I'm old fashioned. I spend a lot of time in a terminal. I spend some time in LibreOffice. I spend some time in Firefox, some more time in Thunderbird (and, every so often just for grins, I fire up Sea Monkey 'cause I still sort of miss Netscape).

I appreciate stability, I appreciate the ease of making it a desk top or a couple of servers (which don't get booted for months at a time).

I appreciate that it's not branded and is as close to the developer's releases as possible.

I appreciate that I don't have to screw with it, it just works (if you let it).

Don't want anything, don't want a Mac, don't what anything that has a Microsoft on it.

I'm just a happy camper and have been for a long, long time.

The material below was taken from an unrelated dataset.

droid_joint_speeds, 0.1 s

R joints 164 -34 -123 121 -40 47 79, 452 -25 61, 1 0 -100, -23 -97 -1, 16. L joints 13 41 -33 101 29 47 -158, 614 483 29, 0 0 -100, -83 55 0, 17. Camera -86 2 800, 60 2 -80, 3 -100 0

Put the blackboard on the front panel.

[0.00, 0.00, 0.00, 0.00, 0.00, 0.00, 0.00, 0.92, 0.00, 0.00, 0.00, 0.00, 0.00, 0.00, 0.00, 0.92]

cjturner 03-01-2017 01:18 PM

Three functional reasons I use Linux:
(1) Legacy gear; It runs on all of that still-OK hardware that 'new' windows OS will not (e.g., my fleet of Dell Latitude 600s).
(2) Control over software 'bloat;' CPU & memory (mostly) do my apps, they don't fade my windows in and out and other frills.
(3) Security; systems are secure without using 3 processors for host-based security and 1 for my apps. (I don't disable SELinux).

Personal reasons: Control over my data (Do you know where your 'Cortana' is today?); Freedom from click-and-wait, click-and-wait, click-and-wait, click---you know what I mean (although there are a few Lx desktops that deliver this experience for those who have forgotten how to use a keyboard).

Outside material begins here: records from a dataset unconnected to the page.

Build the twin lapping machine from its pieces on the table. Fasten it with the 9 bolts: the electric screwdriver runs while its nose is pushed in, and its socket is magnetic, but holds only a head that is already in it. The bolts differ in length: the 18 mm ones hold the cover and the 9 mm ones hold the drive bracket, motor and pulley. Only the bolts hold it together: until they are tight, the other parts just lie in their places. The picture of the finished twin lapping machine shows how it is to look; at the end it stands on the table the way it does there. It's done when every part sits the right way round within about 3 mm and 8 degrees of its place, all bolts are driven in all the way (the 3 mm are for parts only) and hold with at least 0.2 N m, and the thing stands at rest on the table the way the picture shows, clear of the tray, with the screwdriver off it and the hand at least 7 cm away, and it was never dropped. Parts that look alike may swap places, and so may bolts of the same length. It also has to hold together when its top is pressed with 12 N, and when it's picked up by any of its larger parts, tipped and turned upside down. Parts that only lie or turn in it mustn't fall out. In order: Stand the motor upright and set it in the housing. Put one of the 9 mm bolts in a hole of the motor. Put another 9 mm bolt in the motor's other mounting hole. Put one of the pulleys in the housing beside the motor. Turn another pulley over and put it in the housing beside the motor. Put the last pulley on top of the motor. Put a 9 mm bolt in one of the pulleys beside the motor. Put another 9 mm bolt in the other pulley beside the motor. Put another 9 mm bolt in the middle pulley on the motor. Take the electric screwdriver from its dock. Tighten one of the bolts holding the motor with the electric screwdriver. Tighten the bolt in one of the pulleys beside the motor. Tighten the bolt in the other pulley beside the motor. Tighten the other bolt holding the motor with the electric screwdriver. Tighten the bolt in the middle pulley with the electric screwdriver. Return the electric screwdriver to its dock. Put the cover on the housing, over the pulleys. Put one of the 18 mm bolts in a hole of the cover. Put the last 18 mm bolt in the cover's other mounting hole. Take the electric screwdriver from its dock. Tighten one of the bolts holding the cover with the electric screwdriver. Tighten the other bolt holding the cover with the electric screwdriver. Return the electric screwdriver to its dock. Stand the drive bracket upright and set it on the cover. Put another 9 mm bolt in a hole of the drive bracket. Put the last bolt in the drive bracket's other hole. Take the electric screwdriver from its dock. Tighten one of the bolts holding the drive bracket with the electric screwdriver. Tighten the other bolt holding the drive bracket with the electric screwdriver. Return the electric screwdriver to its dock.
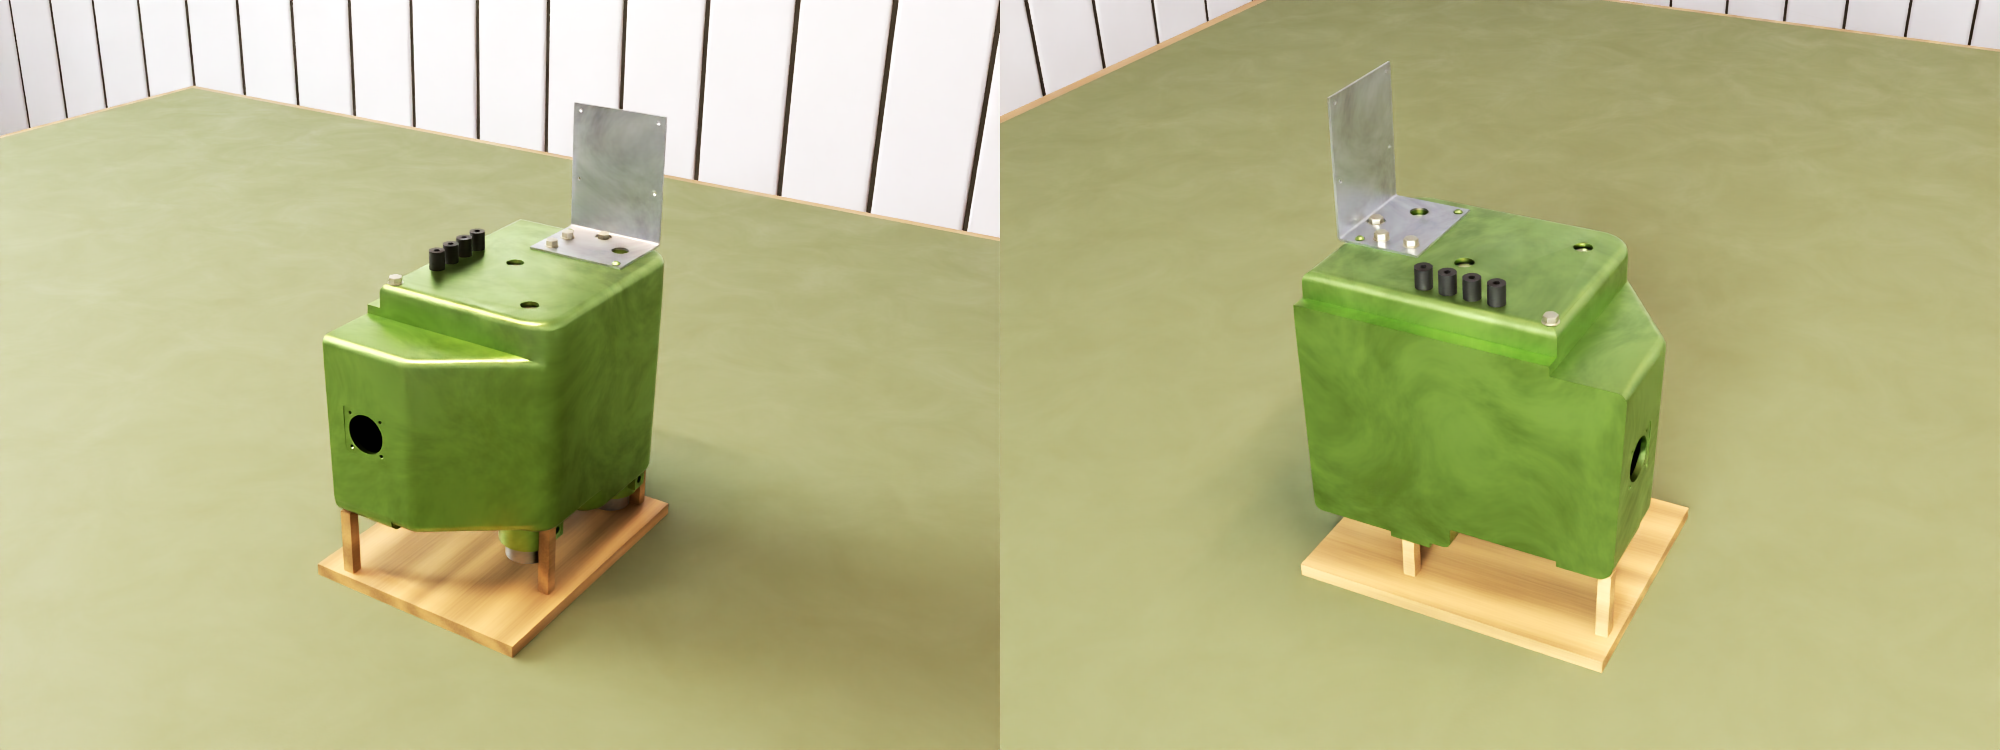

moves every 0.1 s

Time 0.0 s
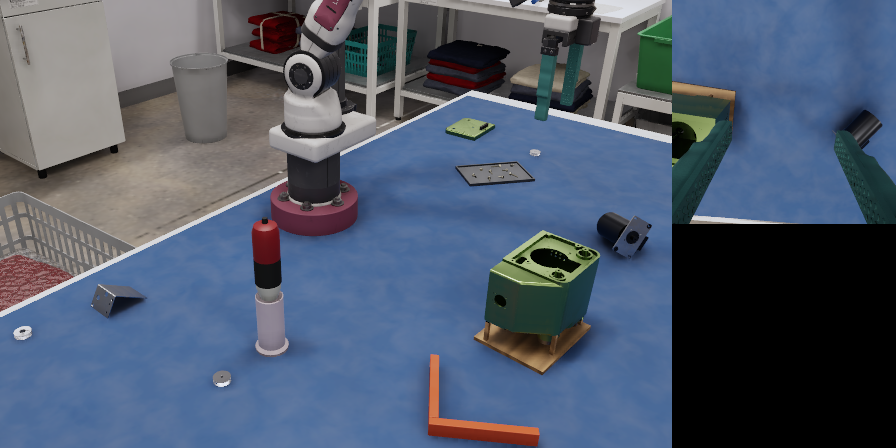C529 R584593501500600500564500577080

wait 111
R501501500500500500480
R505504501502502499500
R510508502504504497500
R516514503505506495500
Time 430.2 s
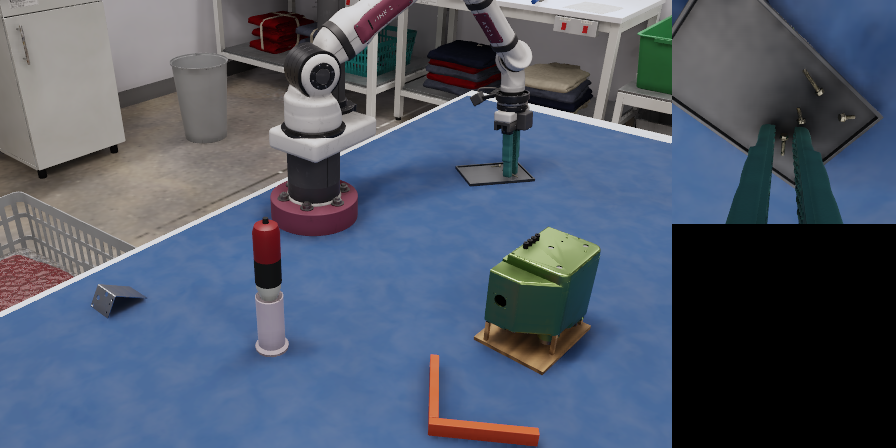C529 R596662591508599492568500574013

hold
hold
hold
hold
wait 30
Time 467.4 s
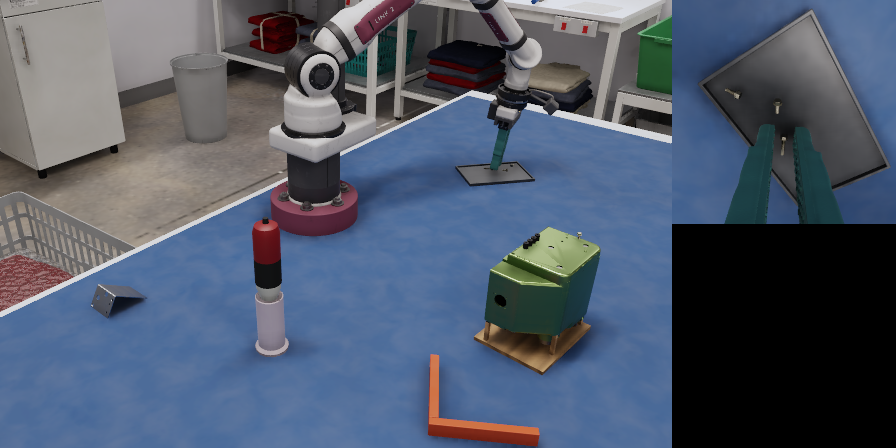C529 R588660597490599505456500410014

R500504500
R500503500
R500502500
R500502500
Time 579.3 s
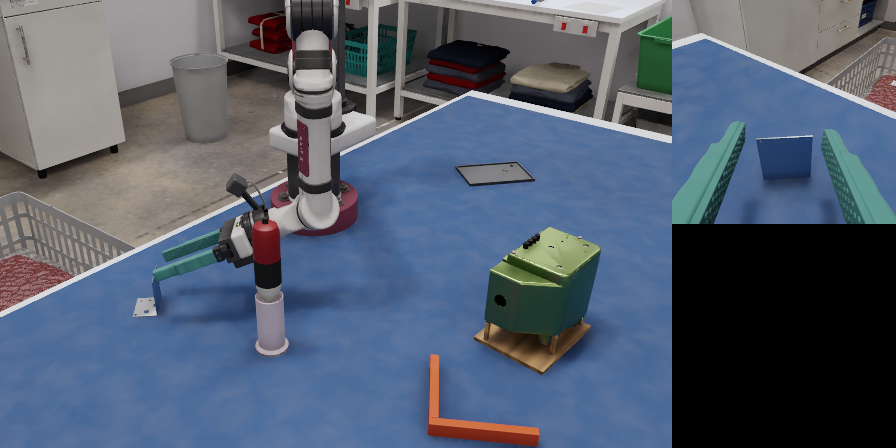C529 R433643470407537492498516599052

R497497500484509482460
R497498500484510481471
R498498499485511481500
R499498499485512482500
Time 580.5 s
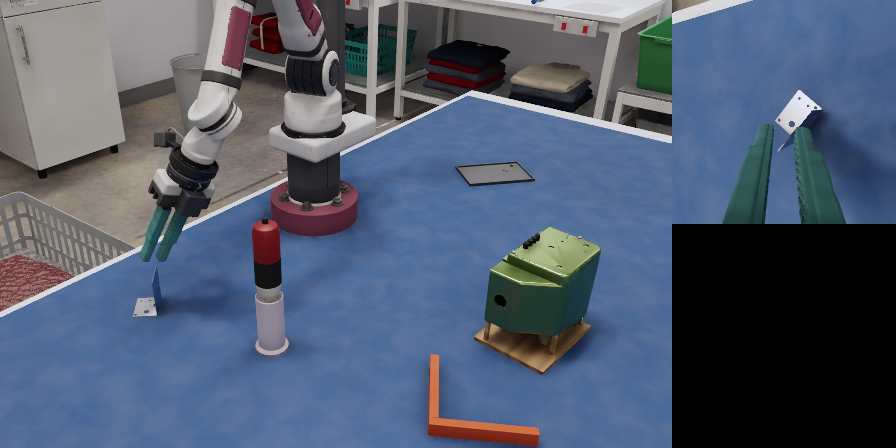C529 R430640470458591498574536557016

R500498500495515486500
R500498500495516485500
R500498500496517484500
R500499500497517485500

hydrurga 03-01-2017 01:50 PM

I'd dabbled from time to time with Linux but didn't move over for many years because I was very comfortable with DOS, Windows 3.11, 95, 98, XP and finally Windows 7.

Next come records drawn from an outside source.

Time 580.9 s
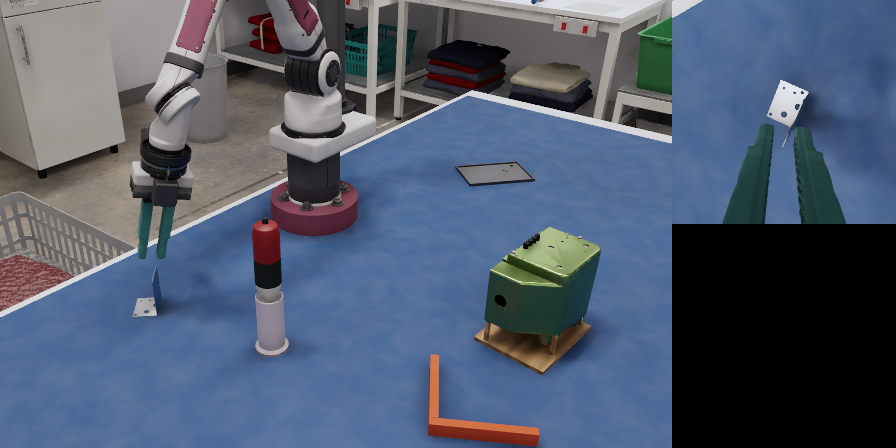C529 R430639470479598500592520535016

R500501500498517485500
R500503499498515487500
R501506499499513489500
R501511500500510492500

The main reason that I moved over and now use Linux? Windows 8, 8.1 and 10.

The respective triumvirate of straws that broke the camel's back. I realised that my comfortable Windows 7 environment was simply not sustainable in the long-term.

Of course now that I'm using Linux, the advantages of being here are more numerous and I'm *really* enjoying it and the community, but when it comes down to it, I didn't come running over with open arms at the first sign of Linux, I came over because my relationship with Windows gradually became more and more abusive (GUI shenanigans, privacy intrusions, forced updates, lack of choice, pig-headed "We know better than you do" attitude etc.) and so I finally stood up and said "Enough!". :-)

serafim 03-01-2017 01:58 PM

I started using Linux at the Royal Institute in Stockholm in 1994 as I couldn't afford to buy a good enough OS for a couple of computers. Mac OS multitasking sucked and MS Windows was not stable enough so we started testing Linux early spring 94 and in spite of having to implement our own drivers for many things we were hooked. In the summer 1995 I started using Red Hat on my home computer and since then I have tested most of the "big" distributions. Right now I am back to Red Hat in that I use Fedora 25 on my work station. My servers are running Debian and at my old job at KTH (Swedish acronym for The Royal Institute of Technology) the servers I used are still in use and running Ubuntu Server Edition.

I have promoted Linux and freely helped students to start using Linux since 1997 until late 2012. I retired dec 1 2012.

Nowadays my main reason to use Linux is that it is the OS I know.

Other reasons: Security, resource efficiency, no bloatware and I am a lousy MS Windows user so I stick to Linux.